There’s still no McCarrick Report. In case, gentle reader, you are just a little late to the party: the McCarrick Report refers to the Vatican’s promised internal review of documents on file regarding the career of the US Church’s most notorious paedophile and pervert: Theodore Edgar “Uncle Ted” McCarrick, previously Cardinal-Archbishop of Washington, DC. Uncle Ted was for decades a kingmaker within the US hierarchy, before his spectacular fall from grace in the summer of 2018.
The high-profile and habitually controversial attorney, Jeff Anderson, isn’t waiting for the Report. He filed a lawsuit last month, in which he accuses Uncle Ted of leading a “sex ring” out of his beach house – one of them, anyway – on the Atlantic coast in the US state of New Jersey.

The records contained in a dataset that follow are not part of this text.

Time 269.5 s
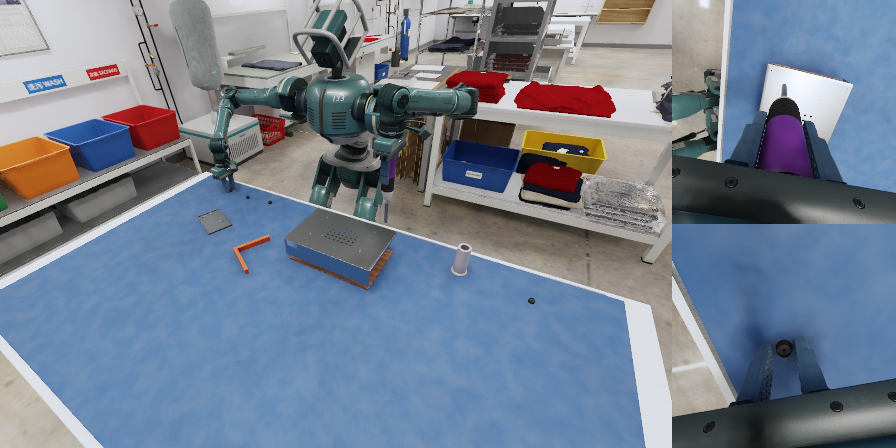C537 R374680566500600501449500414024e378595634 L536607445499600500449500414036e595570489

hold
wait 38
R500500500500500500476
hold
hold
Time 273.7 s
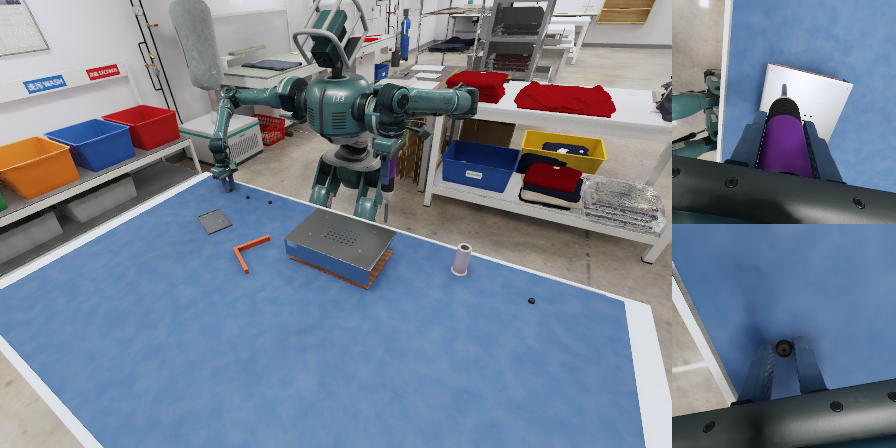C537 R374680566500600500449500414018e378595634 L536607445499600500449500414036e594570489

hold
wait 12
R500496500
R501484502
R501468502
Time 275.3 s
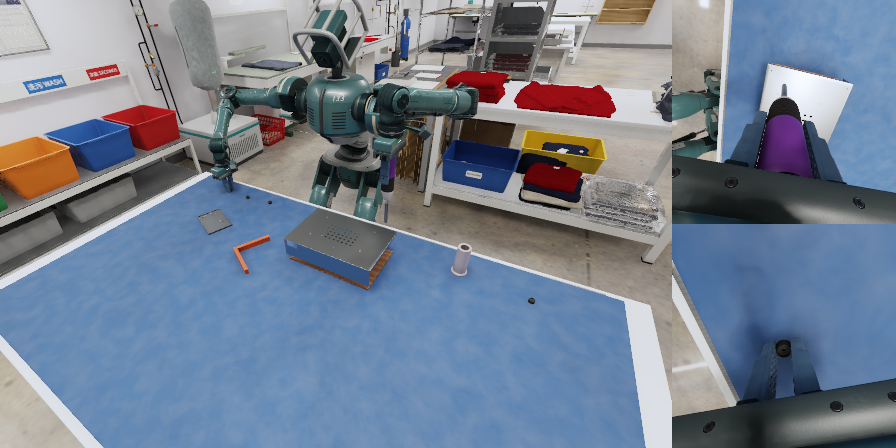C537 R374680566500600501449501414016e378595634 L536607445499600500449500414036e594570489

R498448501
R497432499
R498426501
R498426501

The lawsuit claims that Uncle Ted groomed, manipulated and coerced his client – identified only as Doe 14 – into participating in McCarrick’s alleged sex ring along with others, when the plaintiff was a teenager. The suit claims McCarrick “orchestrated and directed the abuse,” which involved three other alleged clerical culprits.

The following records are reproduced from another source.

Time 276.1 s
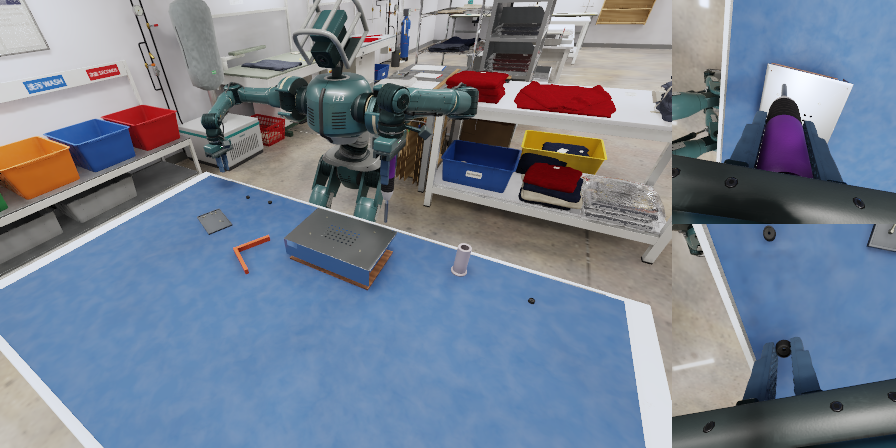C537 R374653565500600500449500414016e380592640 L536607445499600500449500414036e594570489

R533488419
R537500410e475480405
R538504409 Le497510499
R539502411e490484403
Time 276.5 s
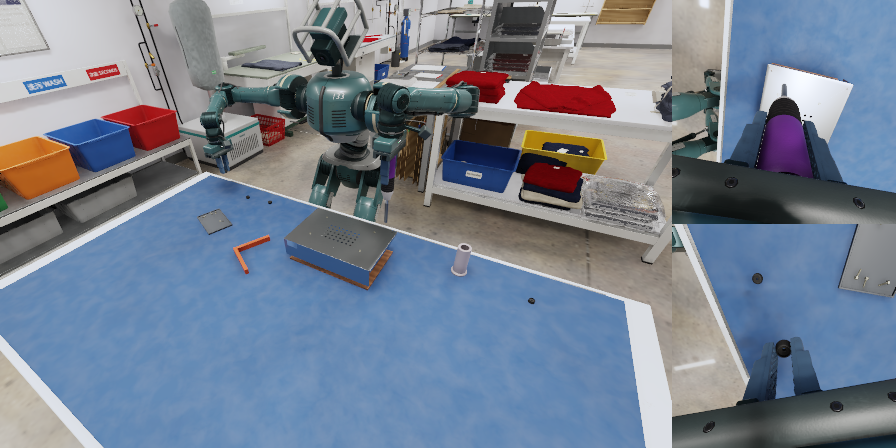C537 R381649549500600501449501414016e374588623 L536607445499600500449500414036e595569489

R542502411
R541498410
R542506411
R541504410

McCarrick’s attorney had no comment for reporters or news agencies, but his client has denied at least the worst of the charges he’s faced in the past. “I’m not as bad as they paint me,” McCarrick told Ruth Graham, who interviewed him for Slate magazine last year, when McCarrick was living in a Kansas friary. “I do not believe that I did the things that they accused me of,” he also said.

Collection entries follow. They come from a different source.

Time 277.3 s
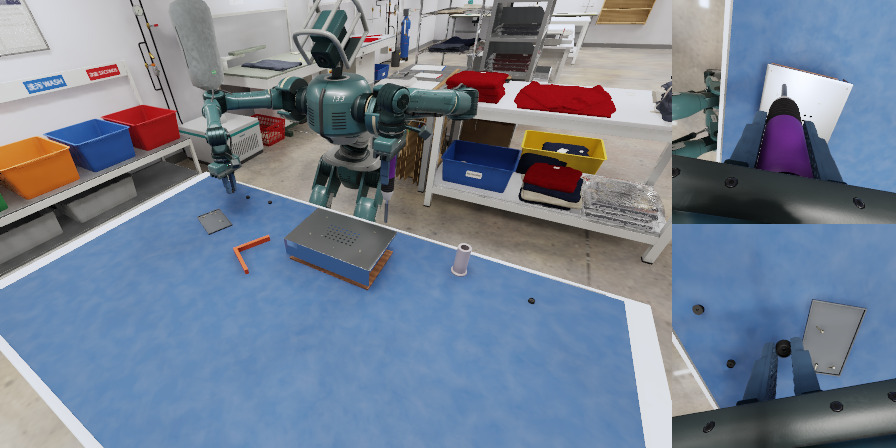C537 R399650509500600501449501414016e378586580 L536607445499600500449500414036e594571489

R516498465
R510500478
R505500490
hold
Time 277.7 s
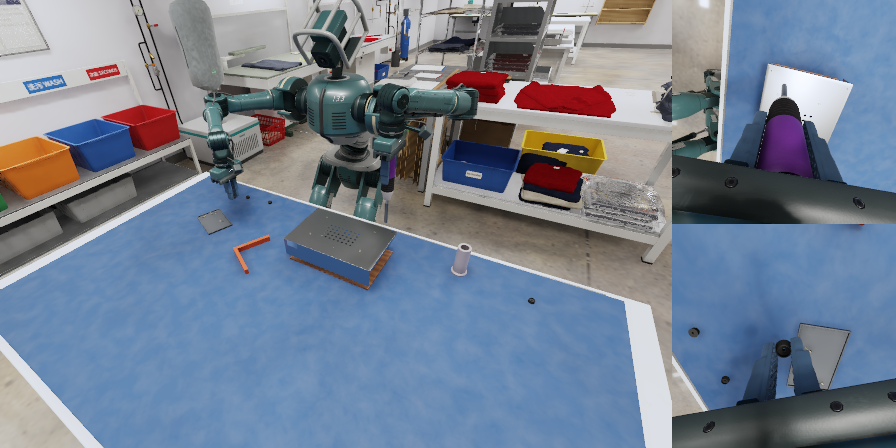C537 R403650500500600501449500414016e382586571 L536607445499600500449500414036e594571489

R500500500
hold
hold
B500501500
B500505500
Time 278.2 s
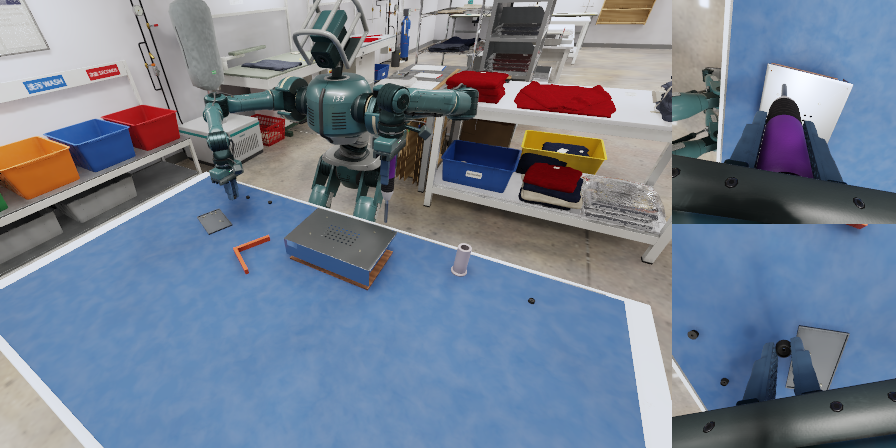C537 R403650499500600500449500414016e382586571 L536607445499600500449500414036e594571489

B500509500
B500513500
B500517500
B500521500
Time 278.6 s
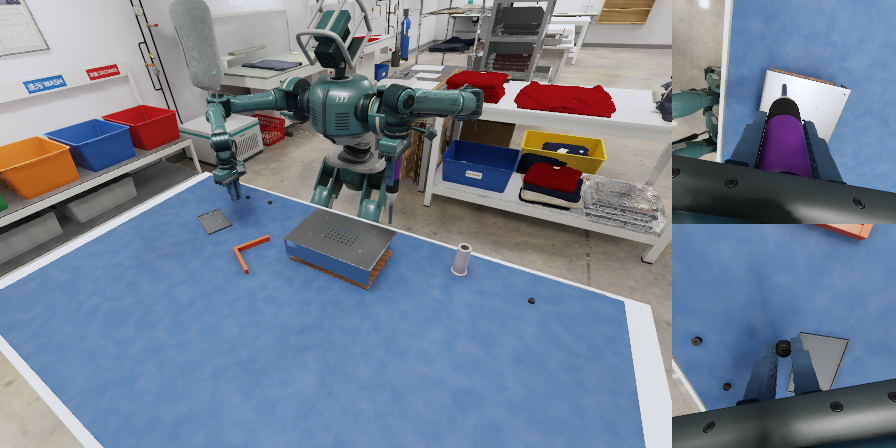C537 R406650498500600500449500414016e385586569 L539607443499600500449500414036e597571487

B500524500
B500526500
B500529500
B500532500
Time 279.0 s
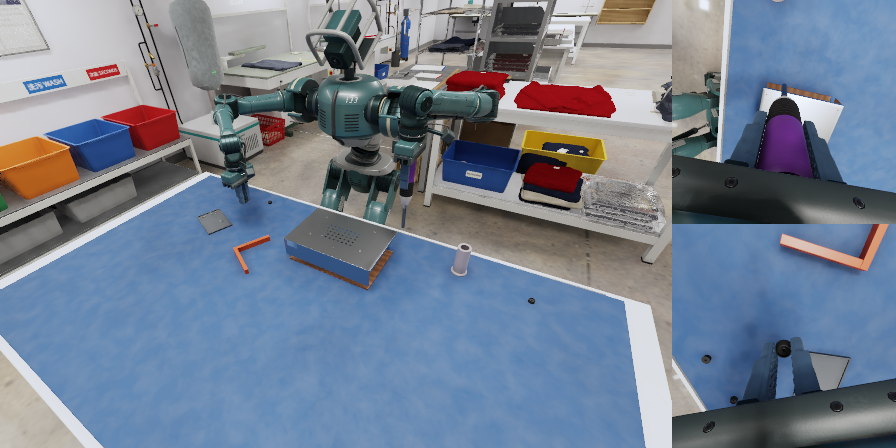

Anderson’s latest lawsuit alleges not only that McCarrick abused a boy personally, but that he also enabled the boy’s abuse by several other priests.
One of the more salacious elements of Anderson’s suit is his rehearsal of claims made by the summer of 2018’s celebrity whistleblower cleric, Archbishop Carlo Maria Viganò, whose original J’Accuse contained at least some allegations pertinent to the common weal of the Church and – in principle at least – verifiable.
Several of them have panned out, like the restrictions under which Pope Benedict XVI apparently placed McCarrick in or around 2008, which were known to several Churchmen – some of them very senior, including McCarrick’s successor in Washington DC, Cardinal Donald Wuerl – but never meaningfully enforced.
Cardinal Marc Ouellet for all practical purposes admitted to the presence of a so-called “lavender mafia” in the Vatican, when he responded to Viganò’s second letter in October 2018.
Archbishop Viganò’s subsequent interventions have drifted into the realm of tinfoil hat conspiracy theory (making him particularly attractive to US President Donald Trump).
Whatever one thinks of Archbishop Viganò, it is difficult to argue with what another plaintiff’s attorney on the case, Mike Finnegan, said when presenting the latest lawsuit: “It’s time today for the top officials, the bishops and the Pope to come clean about what all of them knew about Cardinal McCarrick.”